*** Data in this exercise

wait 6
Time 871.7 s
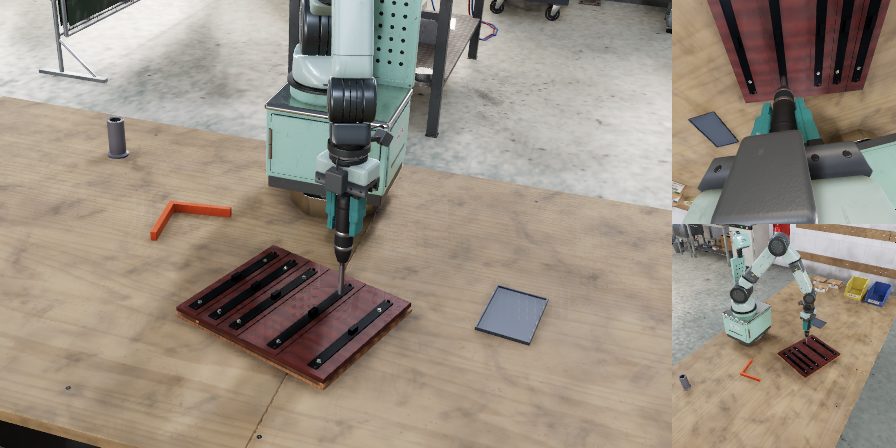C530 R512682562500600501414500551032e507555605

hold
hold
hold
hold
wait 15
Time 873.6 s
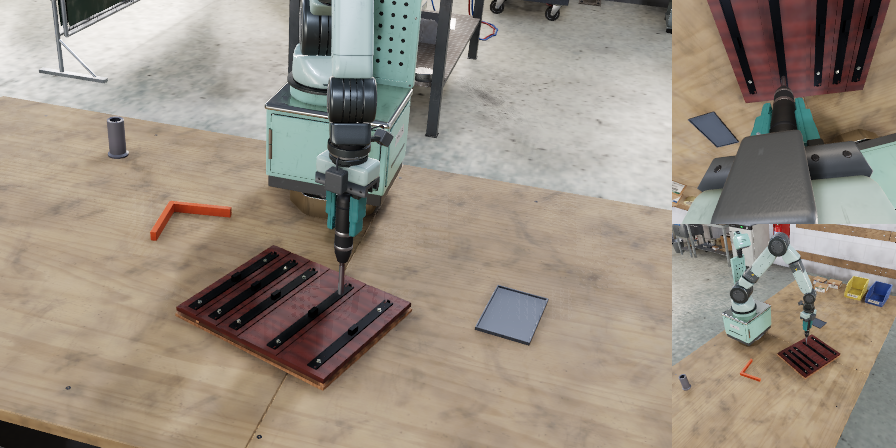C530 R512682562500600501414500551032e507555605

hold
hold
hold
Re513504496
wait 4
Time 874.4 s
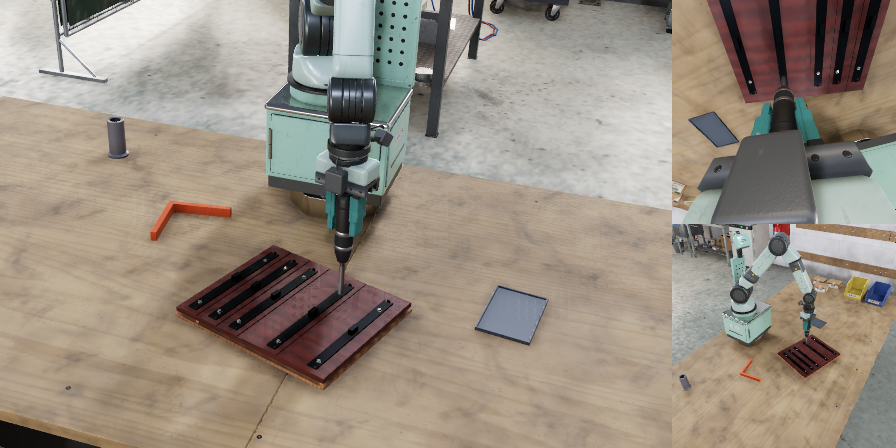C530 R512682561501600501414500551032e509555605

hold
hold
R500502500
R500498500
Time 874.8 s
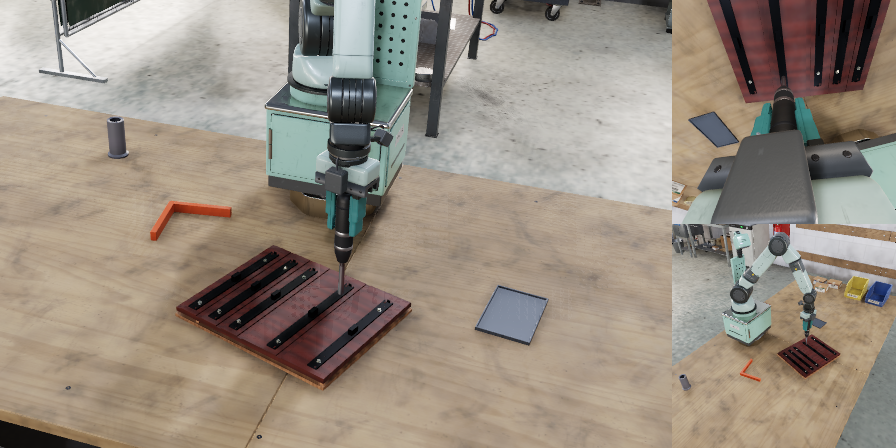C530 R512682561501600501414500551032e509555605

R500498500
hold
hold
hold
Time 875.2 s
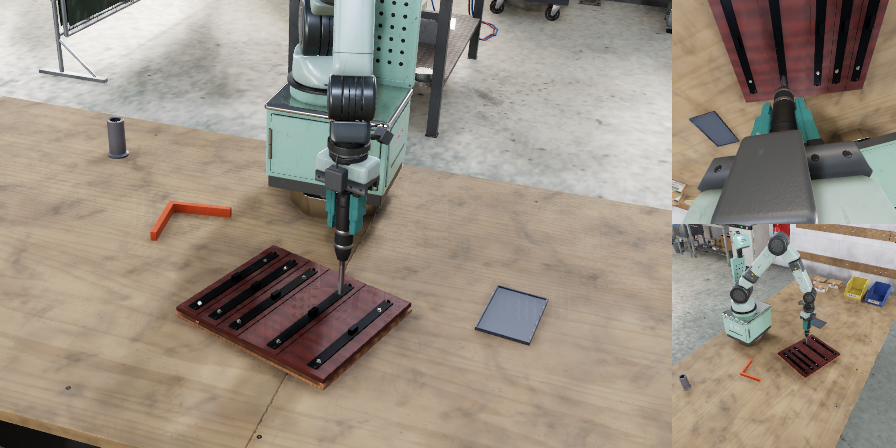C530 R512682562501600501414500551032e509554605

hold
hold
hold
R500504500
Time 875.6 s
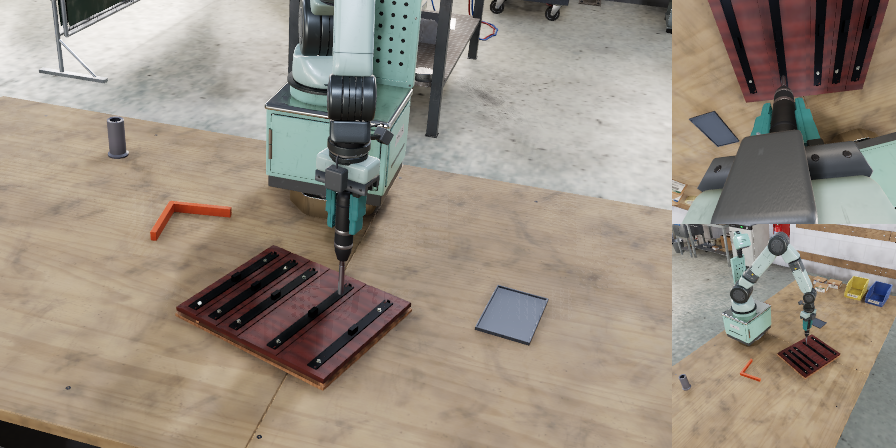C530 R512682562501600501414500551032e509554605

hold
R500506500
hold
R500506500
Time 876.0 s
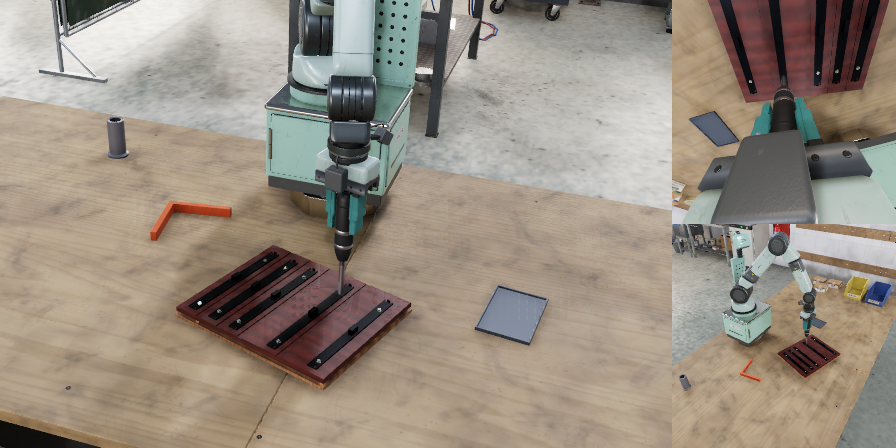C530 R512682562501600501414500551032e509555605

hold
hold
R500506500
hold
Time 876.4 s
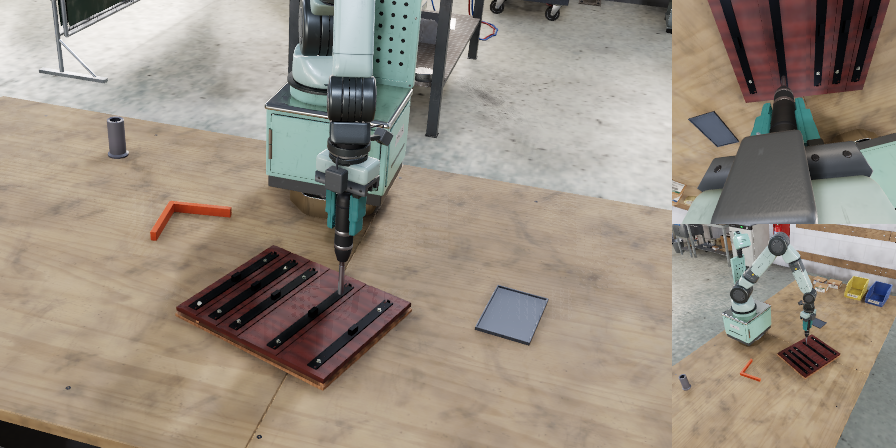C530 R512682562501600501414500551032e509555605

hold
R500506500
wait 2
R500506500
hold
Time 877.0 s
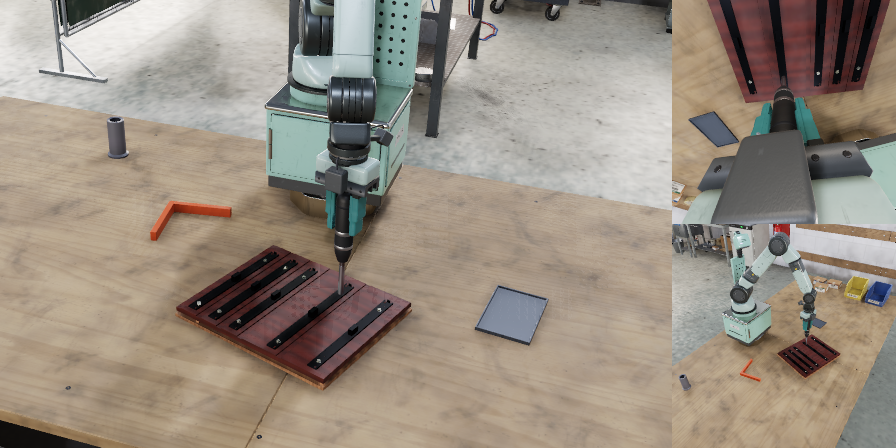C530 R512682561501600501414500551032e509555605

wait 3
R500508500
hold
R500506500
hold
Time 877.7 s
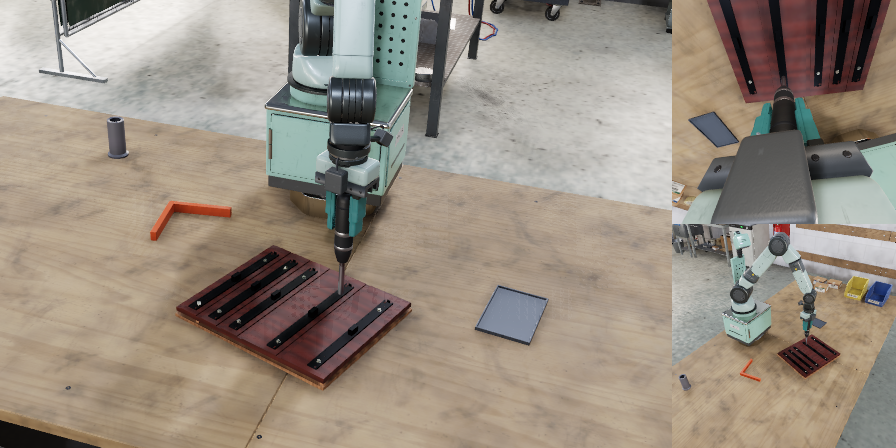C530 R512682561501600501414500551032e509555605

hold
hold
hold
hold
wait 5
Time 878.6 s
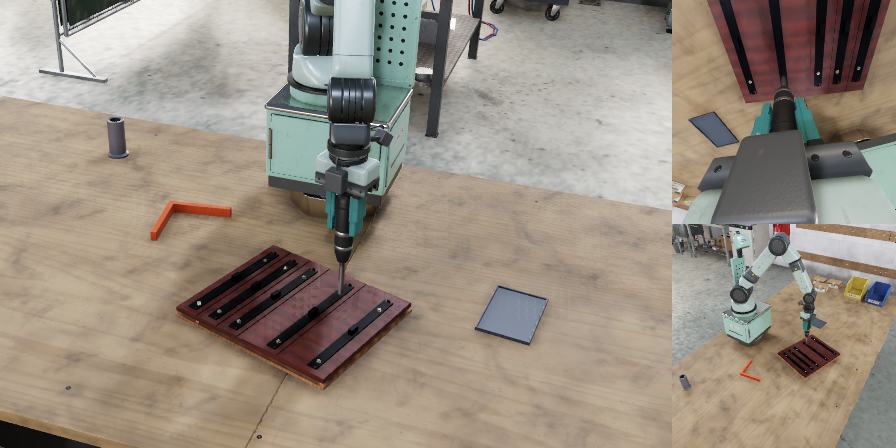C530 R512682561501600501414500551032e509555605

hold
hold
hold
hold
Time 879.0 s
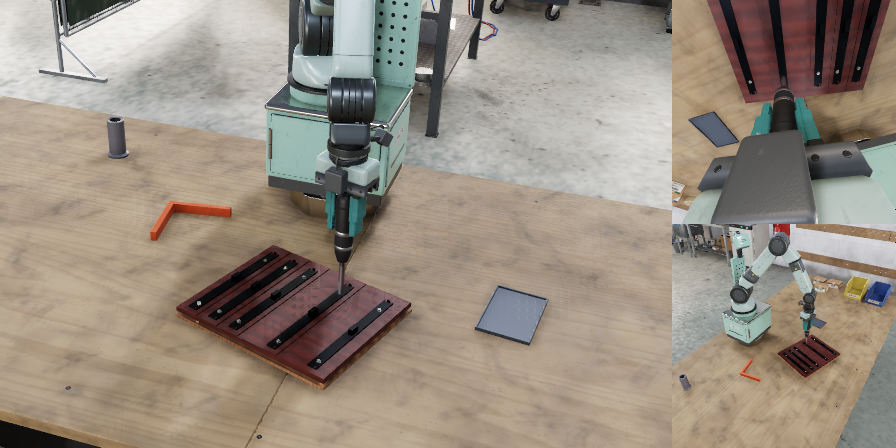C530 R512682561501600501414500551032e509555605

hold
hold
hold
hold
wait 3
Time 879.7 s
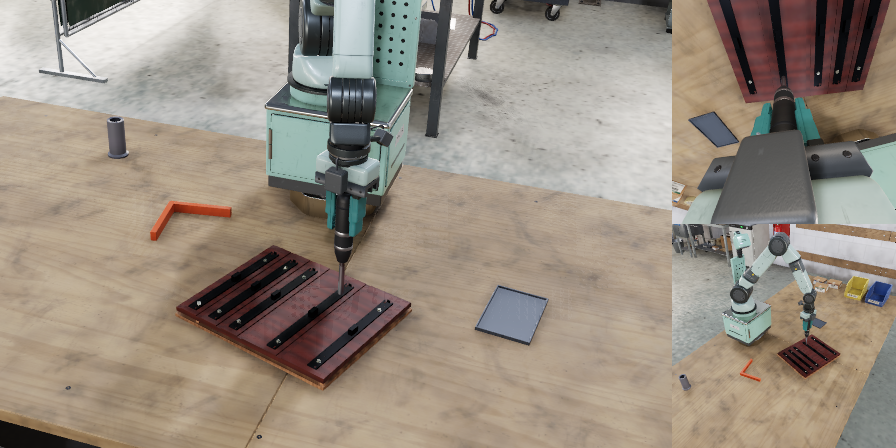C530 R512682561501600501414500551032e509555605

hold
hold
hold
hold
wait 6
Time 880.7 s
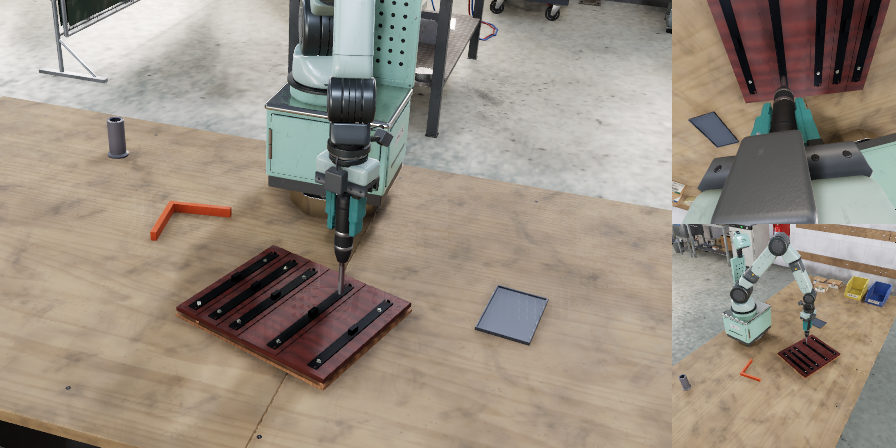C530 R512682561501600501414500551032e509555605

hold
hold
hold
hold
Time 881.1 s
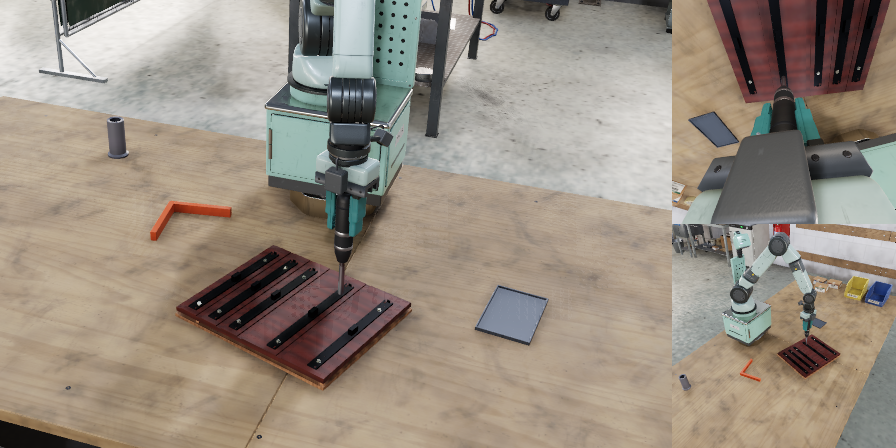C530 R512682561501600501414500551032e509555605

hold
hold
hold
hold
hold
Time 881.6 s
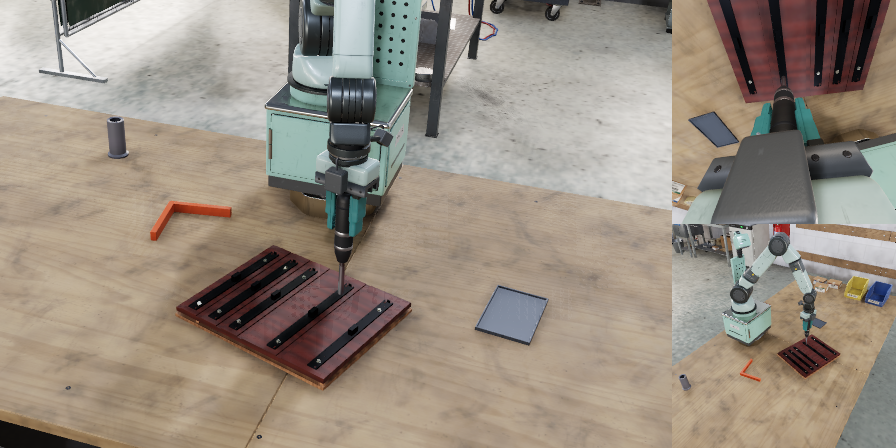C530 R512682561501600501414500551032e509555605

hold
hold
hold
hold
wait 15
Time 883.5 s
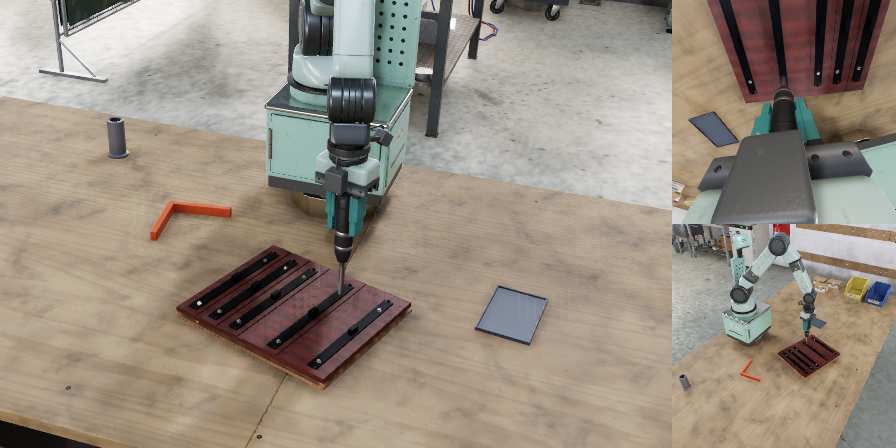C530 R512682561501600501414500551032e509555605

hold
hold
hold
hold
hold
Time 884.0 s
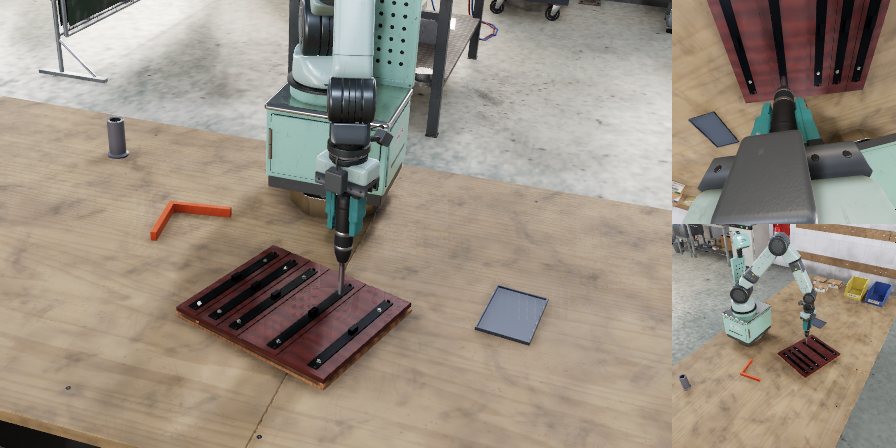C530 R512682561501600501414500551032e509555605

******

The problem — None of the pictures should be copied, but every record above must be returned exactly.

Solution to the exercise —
wait 6
Time 871.7 s
C530 R512682562500600501414500551032e507555605

hold
hold
hold
hold
wait 15
Time 873.6 s
C530 R512682562500600501414500551032e507555605

hold
hold
hold
Re513504496
wait 4
Time 874.4 s
C530 R512682561501600501414500551032e509555605

hold
hold
R500502500
R500498500
Time 874.8 s
C530 R512682561501600501414500551032e509555605

R500498500
hold
hold
hold
Time 875.2 s
C530 R512682562501600501414500551032e509554605

hold
hold
hold
R500504500
Time 875.6 s
C530 R512682562501600501414500551032e509554605

hold
R500506500
hold
R500506500
Time 876.0 s
C530 R512682562501600501414500551032e509555605

hold
hold
R500506500
hold
Time 876.4 s
C530 R512682562501600501414500551032e509555605

hold
R500506500
wait 2
R500506500
hold
Time 877.0 s
C530 R512682561501600501414500551032e509555605

wait 3
R500508500
hold
R500506500
hold
Time 877.7 s
C530 R512682561501600501414500551032e509555605

hold
hold
hold
hold
wait 5
Time 878.6 s
C530 R512682561501600501414500551032e509555605

hold
hold
hold
hold
Time 879.0 s
C530 R512682561501600501414500551032e509555605

hold
hold
hold
hold
wait 3
Time 879.7 s
C530 R512682561501600501414500551032e509555605

hold
hold
hold
hold
wait 6
Time 880.7 s
C530 R512682561501600501414500551032e509555605

hold
hold
hold
hold
Time 881.1 s
C530 R512682561501600501414500551032e509555605

hold
hold
hold
hold
hold
Time 881.6 s
C530 R512682561501600501414500551032e509555605

hold
hold
hold
hold
wait 15
Time 883.5 s
C530 R512682561501600501414500551032e509555605

hold
hold
hold
hold
hold
Time 884.0 s
C530 R512682561501600501414500551032e509555605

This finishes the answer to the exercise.